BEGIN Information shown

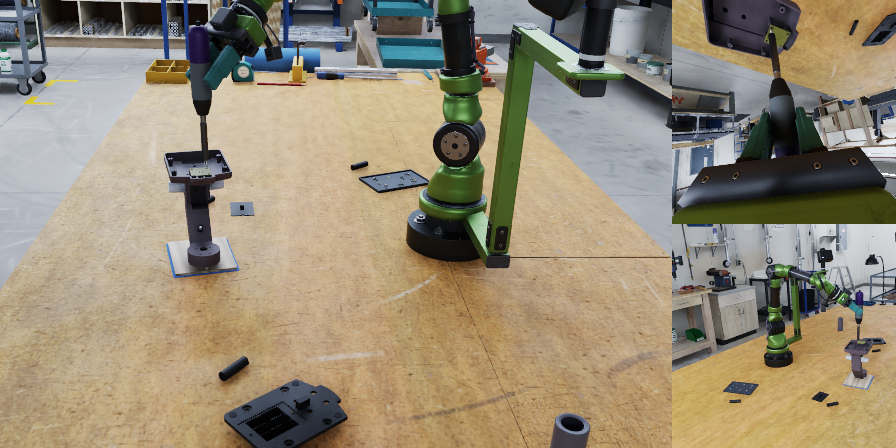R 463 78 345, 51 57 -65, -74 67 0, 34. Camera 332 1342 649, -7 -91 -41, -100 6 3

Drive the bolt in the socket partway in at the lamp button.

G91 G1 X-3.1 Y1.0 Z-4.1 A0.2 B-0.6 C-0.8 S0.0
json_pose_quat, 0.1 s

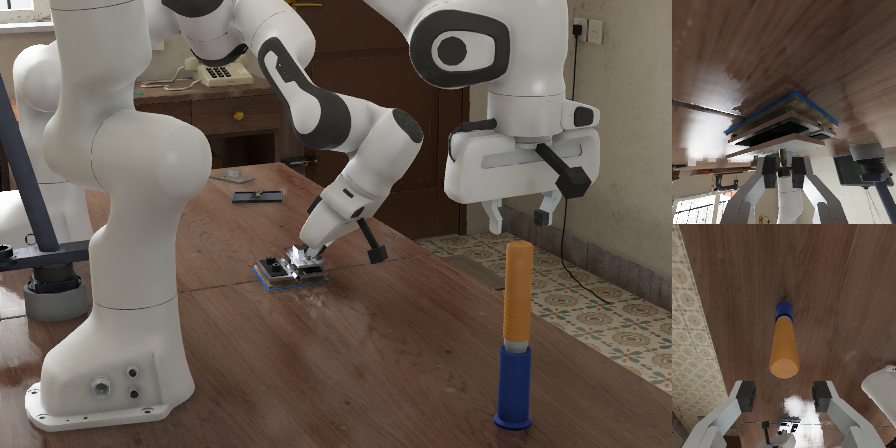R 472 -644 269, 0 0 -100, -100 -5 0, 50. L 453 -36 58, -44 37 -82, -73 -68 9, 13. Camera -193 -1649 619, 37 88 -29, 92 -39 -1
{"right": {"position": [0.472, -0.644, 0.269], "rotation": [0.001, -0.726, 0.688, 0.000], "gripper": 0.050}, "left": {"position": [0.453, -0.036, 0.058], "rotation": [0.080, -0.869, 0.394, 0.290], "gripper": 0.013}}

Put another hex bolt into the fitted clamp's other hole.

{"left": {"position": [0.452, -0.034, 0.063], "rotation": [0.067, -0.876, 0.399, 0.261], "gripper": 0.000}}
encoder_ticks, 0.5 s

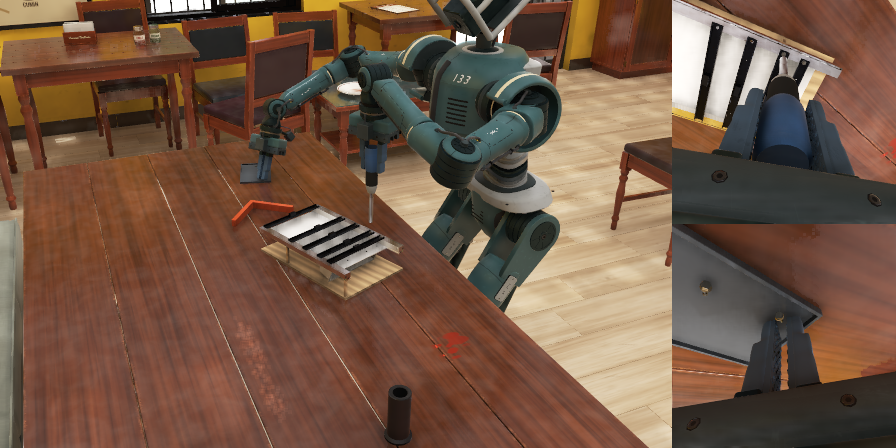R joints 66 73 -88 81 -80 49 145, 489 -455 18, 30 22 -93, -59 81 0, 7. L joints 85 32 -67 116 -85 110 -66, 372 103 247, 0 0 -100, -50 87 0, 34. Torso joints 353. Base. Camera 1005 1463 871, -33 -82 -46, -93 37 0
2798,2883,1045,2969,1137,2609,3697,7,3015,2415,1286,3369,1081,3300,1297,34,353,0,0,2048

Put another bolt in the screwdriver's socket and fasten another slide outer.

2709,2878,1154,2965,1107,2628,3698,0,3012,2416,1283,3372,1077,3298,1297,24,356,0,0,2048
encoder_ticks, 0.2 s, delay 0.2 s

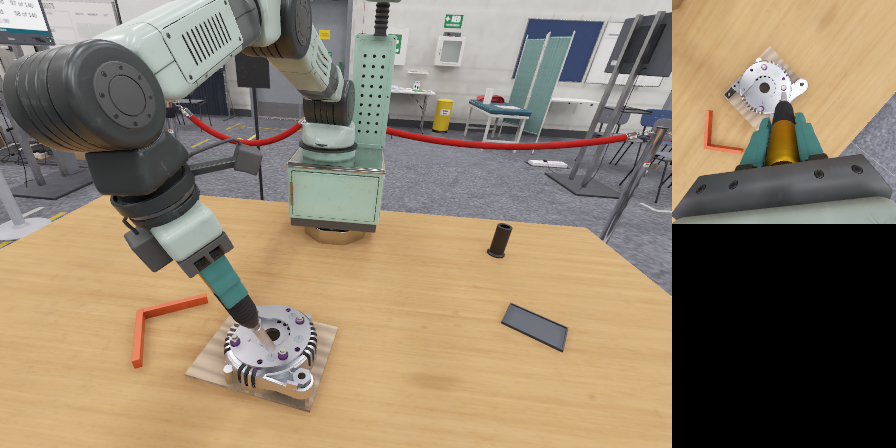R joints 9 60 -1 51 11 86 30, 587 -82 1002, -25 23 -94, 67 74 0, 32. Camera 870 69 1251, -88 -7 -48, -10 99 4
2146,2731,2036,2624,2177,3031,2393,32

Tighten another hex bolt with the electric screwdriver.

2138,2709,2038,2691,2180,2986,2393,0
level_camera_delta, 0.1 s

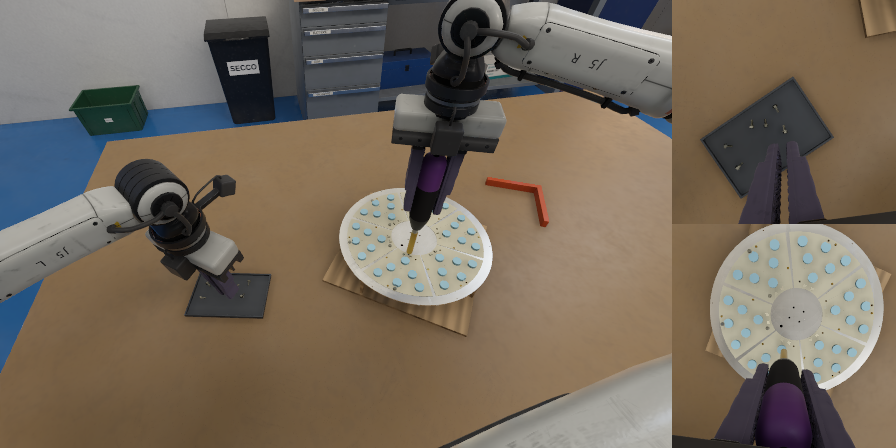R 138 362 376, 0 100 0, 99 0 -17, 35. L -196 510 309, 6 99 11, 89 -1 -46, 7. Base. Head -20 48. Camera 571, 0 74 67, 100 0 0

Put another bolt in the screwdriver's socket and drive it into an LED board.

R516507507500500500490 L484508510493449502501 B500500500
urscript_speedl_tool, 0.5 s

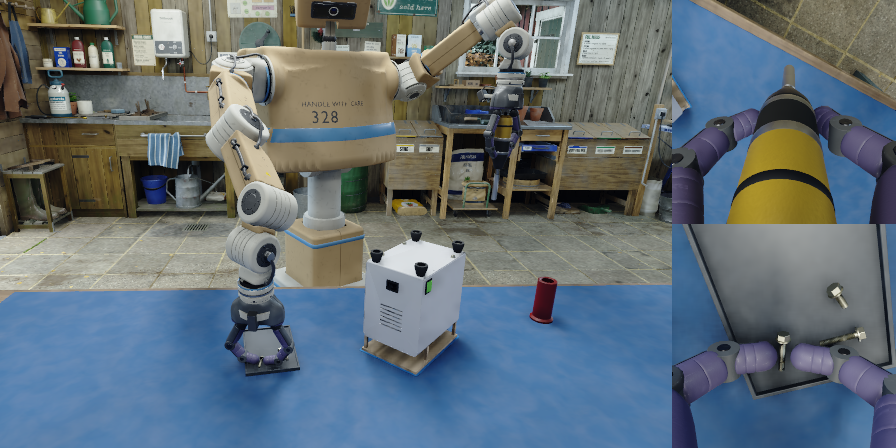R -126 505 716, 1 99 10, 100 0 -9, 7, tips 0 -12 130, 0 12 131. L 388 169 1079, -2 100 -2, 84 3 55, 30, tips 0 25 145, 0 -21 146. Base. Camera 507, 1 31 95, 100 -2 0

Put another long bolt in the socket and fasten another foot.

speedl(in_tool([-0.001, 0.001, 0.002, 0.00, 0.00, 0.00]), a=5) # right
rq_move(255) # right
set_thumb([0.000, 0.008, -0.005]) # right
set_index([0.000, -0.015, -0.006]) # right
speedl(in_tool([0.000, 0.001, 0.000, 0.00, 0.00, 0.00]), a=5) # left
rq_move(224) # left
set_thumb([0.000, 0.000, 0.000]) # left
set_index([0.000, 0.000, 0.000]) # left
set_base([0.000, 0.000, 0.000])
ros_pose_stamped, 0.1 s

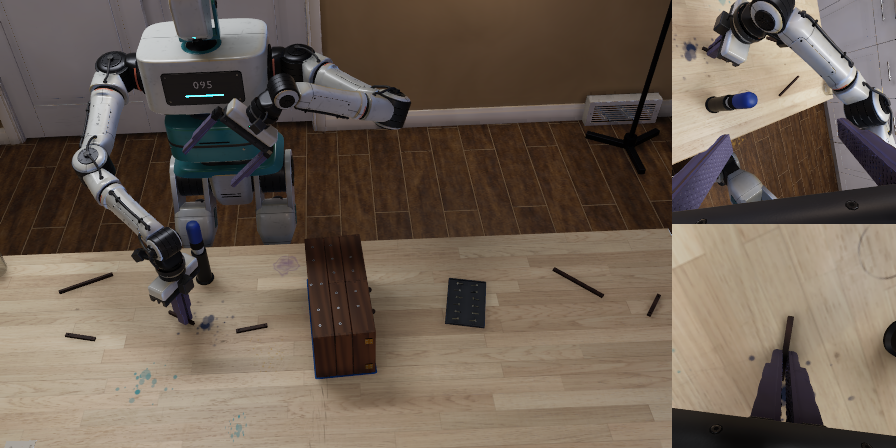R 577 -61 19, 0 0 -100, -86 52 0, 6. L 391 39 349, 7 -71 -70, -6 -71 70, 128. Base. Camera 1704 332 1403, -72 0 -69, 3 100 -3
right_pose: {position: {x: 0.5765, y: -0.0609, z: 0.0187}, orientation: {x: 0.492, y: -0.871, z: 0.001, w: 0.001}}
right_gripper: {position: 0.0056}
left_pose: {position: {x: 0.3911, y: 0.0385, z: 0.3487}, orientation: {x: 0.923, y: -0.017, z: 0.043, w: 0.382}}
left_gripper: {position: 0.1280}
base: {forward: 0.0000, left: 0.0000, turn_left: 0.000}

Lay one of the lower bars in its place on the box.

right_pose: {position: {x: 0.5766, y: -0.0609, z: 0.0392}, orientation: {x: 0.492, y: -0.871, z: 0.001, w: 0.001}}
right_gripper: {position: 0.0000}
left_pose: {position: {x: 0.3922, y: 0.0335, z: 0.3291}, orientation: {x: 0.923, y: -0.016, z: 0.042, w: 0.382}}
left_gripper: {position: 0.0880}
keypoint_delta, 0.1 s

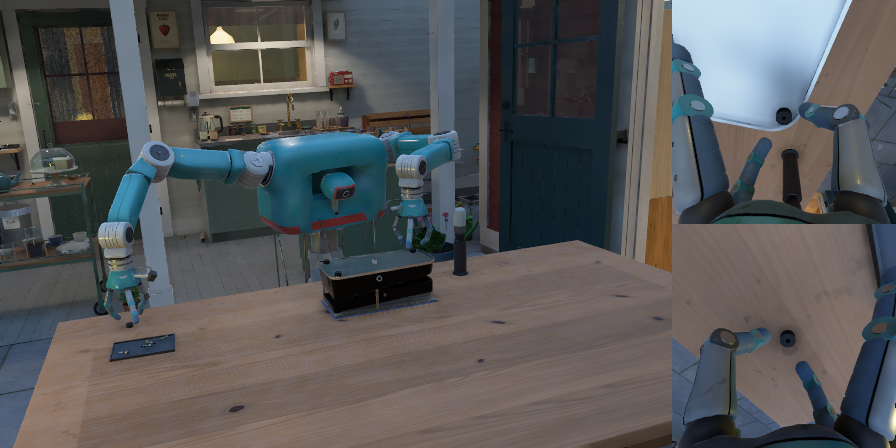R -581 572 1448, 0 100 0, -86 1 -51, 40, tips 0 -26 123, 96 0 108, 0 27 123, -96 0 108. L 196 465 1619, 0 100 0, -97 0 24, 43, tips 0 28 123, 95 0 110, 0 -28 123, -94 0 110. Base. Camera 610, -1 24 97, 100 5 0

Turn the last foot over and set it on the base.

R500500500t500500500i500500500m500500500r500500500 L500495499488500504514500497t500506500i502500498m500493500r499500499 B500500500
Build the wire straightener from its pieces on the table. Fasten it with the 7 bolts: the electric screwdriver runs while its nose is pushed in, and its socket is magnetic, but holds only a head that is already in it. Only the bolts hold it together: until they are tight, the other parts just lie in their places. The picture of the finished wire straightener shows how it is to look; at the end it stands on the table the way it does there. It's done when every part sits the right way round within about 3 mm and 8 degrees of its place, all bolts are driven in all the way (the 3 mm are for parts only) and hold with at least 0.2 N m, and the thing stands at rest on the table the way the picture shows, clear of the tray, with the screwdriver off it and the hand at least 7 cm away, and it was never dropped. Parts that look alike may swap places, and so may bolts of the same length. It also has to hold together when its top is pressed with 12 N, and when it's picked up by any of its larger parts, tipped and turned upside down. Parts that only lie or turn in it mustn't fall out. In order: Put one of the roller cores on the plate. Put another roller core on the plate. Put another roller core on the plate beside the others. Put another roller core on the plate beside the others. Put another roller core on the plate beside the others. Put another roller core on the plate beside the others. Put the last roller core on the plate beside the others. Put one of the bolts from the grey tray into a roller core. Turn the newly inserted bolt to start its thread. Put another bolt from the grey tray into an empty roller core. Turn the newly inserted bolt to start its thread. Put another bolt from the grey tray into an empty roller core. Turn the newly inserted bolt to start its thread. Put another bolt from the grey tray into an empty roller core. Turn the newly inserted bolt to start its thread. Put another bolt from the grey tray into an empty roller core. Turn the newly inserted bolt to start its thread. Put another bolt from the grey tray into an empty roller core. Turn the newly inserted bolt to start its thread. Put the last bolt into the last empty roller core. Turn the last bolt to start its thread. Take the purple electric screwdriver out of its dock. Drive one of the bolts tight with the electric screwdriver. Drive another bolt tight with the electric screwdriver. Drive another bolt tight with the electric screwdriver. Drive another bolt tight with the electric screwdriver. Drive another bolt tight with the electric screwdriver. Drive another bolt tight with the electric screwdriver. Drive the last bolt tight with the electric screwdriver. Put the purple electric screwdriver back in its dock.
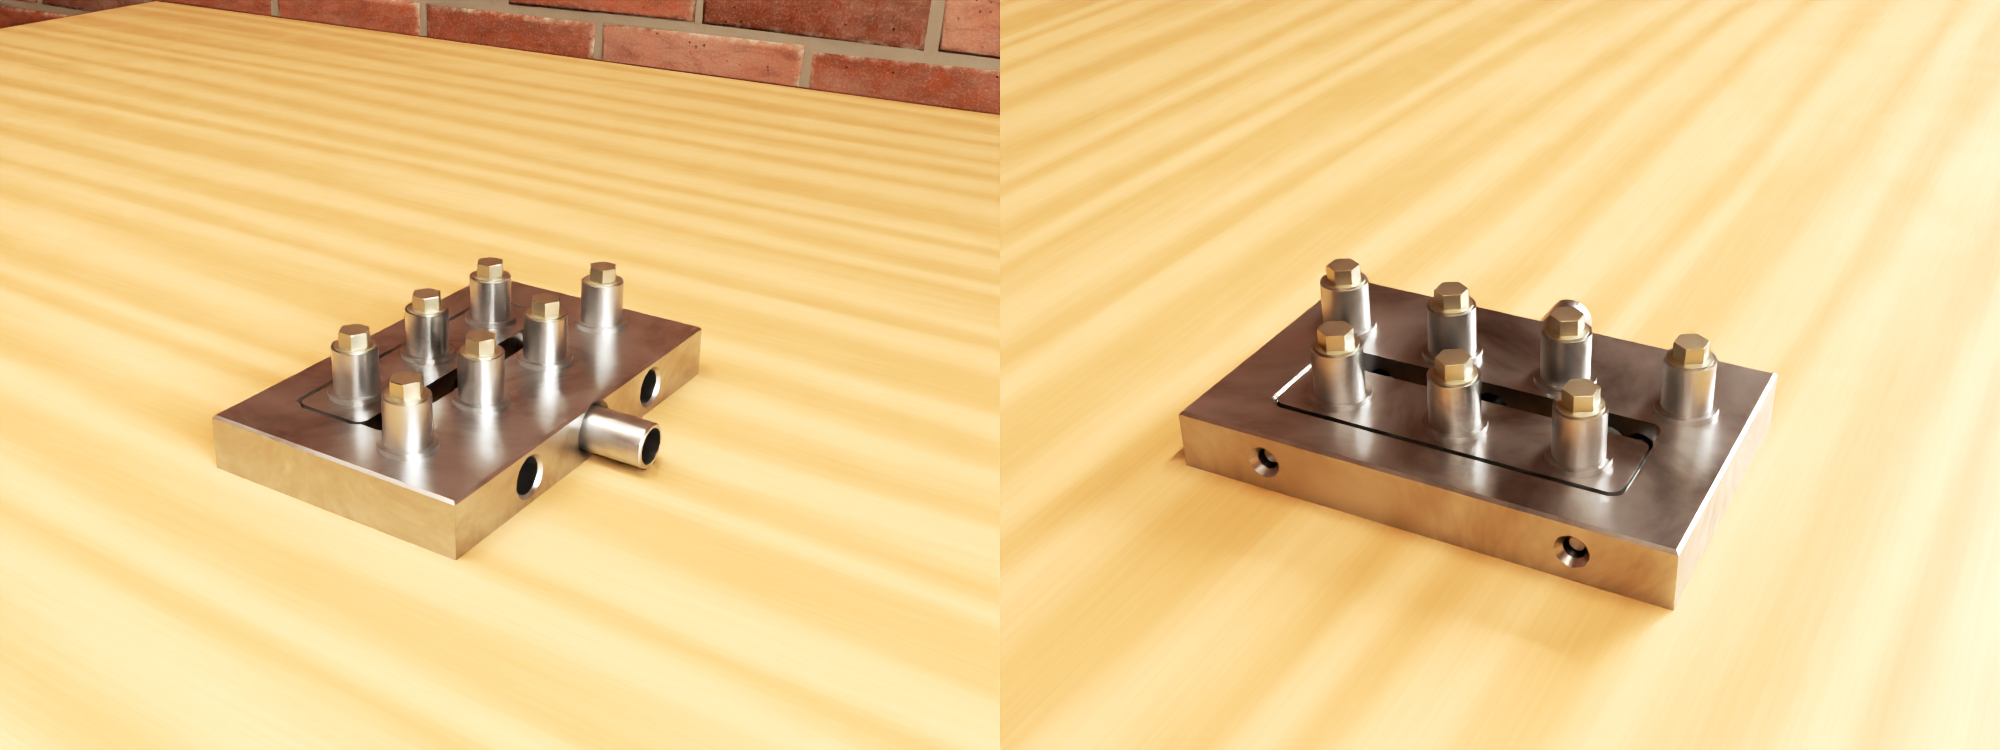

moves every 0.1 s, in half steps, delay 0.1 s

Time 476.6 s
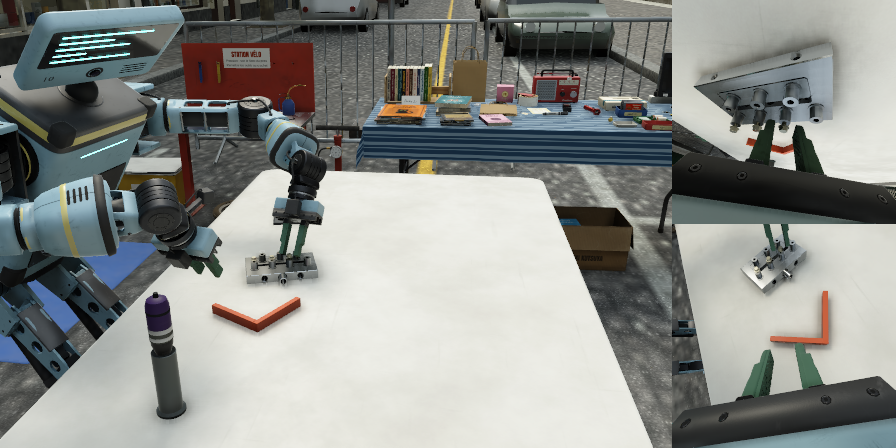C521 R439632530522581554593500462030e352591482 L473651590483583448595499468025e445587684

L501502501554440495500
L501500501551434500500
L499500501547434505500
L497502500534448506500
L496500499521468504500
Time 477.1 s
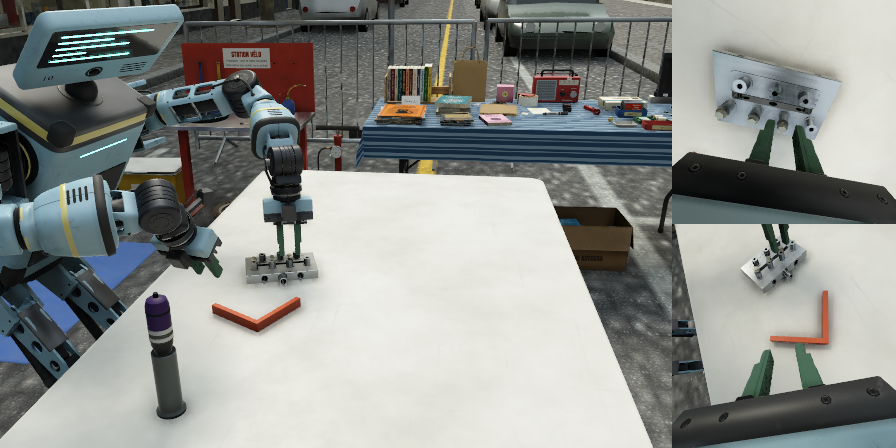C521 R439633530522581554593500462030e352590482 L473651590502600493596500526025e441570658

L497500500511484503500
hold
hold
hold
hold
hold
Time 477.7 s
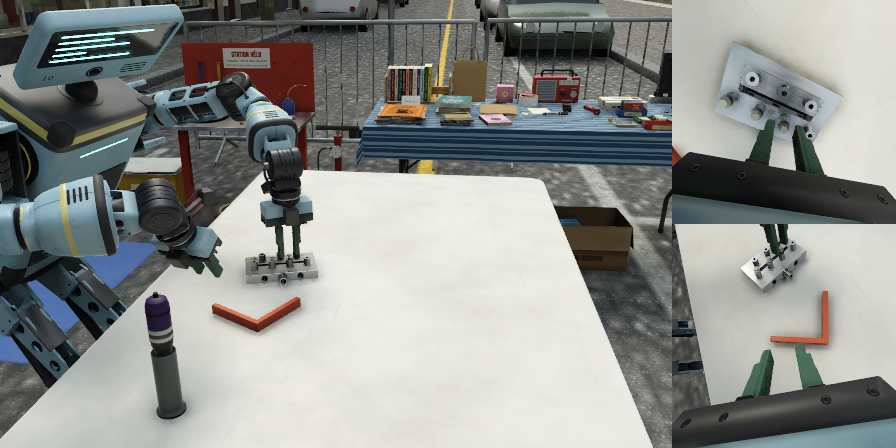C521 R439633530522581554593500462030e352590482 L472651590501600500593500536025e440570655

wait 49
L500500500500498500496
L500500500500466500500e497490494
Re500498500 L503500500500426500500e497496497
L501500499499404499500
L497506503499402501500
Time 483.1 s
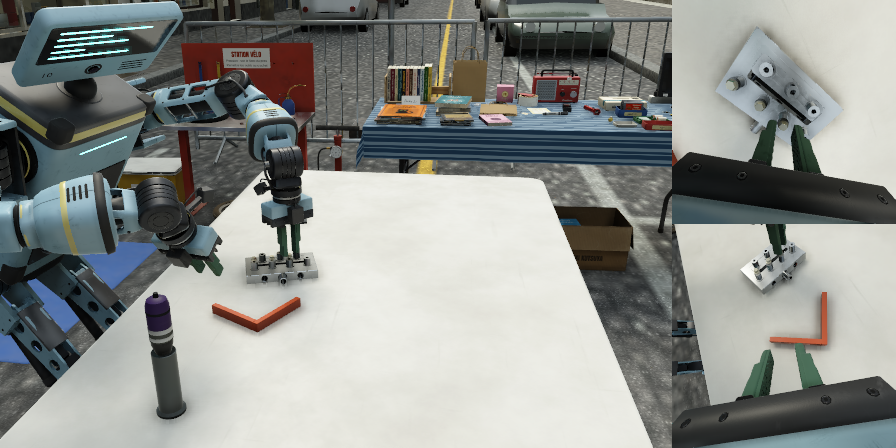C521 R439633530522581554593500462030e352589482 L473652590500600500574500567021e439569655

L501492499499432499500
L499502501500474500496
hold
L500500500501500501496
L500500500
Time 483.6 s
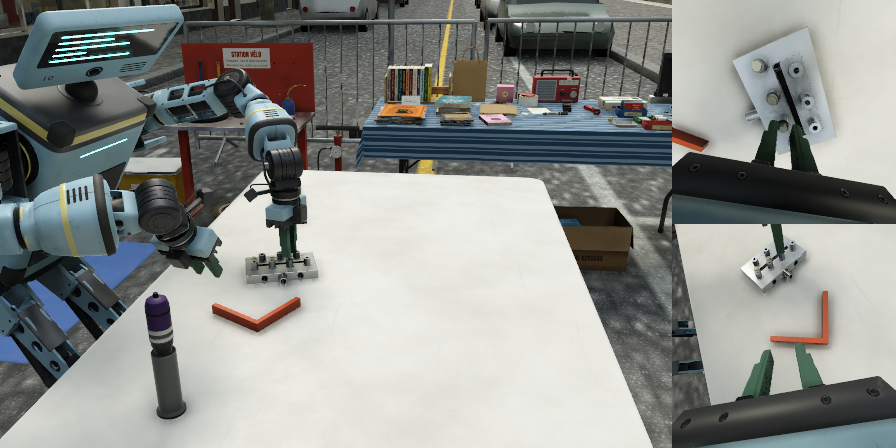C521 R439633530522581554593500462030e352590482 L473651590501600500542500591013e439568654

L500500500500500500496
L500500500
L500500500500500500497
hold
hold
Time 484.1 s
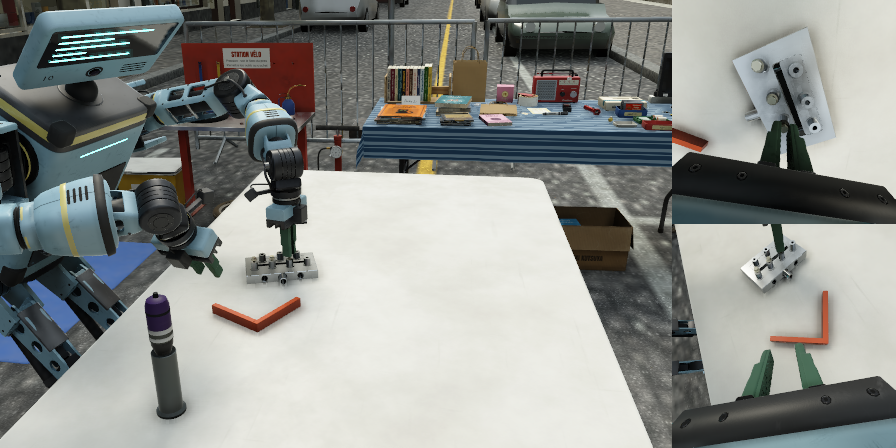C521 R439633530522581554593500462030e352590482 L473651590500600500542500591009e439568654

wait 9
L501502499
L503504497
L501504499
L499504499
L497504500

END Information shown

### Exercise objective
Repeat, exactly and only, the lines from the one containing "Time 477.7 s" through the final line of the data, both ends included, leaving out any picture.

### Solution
Time 477.7 s
C521 R439633530522581554593500462030e352590482 L472651590501600500593500536025e440570655

wait 49
L500500500500498500496
L500500500500466500500e497490494
Re500498500 L503500500500426500500e497496497
L501500499499404499500
L497506503499402501500
Time 483.1 s
C521 R439633530522581554593500462030e352589482 L473652590500600500574500567021e439569655

L501492499499432499500
L499502501500474500496
hold
L500500500501500501496
L500500500
Time 483.6 s
C521 R439633530522581554593500462030e352590482 L473651590501600500542500591013e439568654

L500500500500500500496
L500500500
L500500500500500500497
hold
hold
Time 484.1 s
C521 R439633530522581554593500462030e352590482 L473651590500600500542500591009e439568654

wait 9
L501502499
L503504497
L501504499
L499504499
L497504500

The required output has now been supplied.